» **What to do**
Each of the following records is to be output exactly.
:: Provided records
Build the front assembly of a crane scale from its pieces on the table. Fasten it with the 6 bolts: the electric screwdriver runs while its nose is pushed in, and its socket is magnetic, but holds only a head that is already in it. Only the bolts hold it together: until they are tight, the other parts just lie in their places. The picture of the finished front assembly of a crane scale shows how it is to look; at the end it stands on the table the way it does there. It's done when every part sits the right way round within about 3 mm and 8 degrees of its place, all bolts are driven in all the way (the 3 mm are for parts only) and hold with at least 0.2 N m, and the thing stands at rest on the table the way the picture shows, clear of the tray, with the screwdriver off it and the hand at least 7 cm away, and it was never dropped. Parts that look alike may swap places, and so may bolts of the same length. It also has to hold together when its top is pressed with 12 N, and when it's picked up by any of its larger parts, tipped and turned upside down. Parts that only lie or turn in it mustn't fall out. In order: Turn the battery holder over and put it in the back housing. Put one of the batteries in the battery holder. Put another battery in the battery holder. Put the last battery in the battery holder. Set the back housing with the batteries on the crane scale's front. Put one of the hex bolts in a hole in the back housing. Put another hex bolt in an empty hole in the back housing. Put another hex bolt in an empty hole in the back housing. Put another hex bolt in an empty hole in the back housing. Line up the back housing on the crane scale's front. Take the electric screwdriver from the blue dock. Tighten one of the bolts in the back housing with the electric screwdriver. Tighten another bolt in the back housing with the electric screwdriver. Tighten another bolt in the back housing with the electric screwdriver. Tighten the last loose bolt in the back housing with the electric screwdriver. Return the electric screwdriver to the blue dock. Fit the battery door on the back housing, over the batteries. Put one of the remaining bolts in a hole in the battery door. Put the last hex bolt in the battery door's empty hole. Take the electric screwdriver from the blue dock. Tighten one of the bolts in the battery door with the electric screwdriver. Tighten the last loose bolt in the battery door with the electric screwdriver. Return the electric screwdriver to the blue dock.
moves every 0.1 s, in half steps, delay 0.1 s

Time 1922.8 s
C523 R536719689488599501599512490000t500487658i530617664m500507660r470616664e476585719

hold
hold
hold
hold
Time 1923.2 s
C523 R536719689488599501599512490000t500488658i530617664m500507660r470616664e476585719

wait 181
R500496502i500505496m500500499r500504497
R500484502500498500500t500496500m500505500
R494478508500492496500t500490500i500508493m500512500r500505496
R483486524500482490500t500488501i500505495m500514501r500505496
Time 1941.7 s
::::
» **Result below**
Build the front assembly of a crane scale from its pieces on the table. Fasten it with the 6 bolts: the electric screwdriver runs while its nose is pushed in, and its socket is magnetic, but holds only a head that is already in it. Only the bolts hold it together: until they are tight, the other parts just lie in their places. The picture of the finished front assembly of a crane scale shows how it is to look; at the end it stands on the table the way it does there. It's done when every part sits the right way round within about 3 mm and 8 degrees of its place, all bolts are driven in all the way (the 3 mm are for parts only) and hold with at least 0.2 N m, and the thing stands at rest on the table the way the picture shows, clear of the tray, with the screwdriver off it and the hand at least 7 cm away, and it was never dropped. Parts that look alike may swap places, and so may bolts of the same length. It also has to hold together when its top is pressed with 12 N, and when it's picked up by any of its larger parts, tipped and turned upside down. Parts that only lie or turn in it mustn't fall out. In order: Turn the battery holder over and put it in the back housing. Put one of the batteries in the battery holder. Put another battery in the battery holder. Put the last battery in the battery holder. Set the back housing with the batteries on the crane scale's front. Put one of the hex bolts in a hole in the back housing. Put another hex bolt in an empty hole in the back housing. Put another hex bolt in an empty hole in the back housing. Put another hex bolt in an empty hole in the back housing. Line up the back housing on the crane scale's front. Take the electric screwdriver from the blue dock. Tighten one of the bolts in the back housing with the electric screwdriver. Tighten another bolt in the back housing with the electric screwdriver. Tighten another bolt in the back housing with the electric screwdriver. Tighten the last loose bolt in the back housing with the electric screwdriver. Return the electric screwdriver to the blue dock. Fit the battery door on the back housing, over the batteries. Put one of the remaining bolts in a hole in the battery door. Put the last hex bolt in the battery door's empty hole. Take the electric screwdriver from the blue dock. Tighten one of the bolts in the battery door with the electric screwdriver. Tighten the last loose bolt in the battery door with the electric screwdriver. Return the electric screwdriver to the blue dock.
moves every 0.1 s, in half steps, delay 0.1 s

Time 1922.8 s
C523 R536719689488599501599512490000t500487658i530617664m500507660r470616664e476585719

hold
hold
hold
hold
Time 1923.2 s
C523 R536719689488599501599512490000t500488658i530617664m500507660r470616664e476585719

wait 181
R500496502i500505496m500500499r500504497
R500484502500498500500t500496500m500505500
R494478508500492496500t500490500i500508493m500512500r500505496
R483486524500482490500t500488501i500505495m500514501r500505496
Time 1941.7 s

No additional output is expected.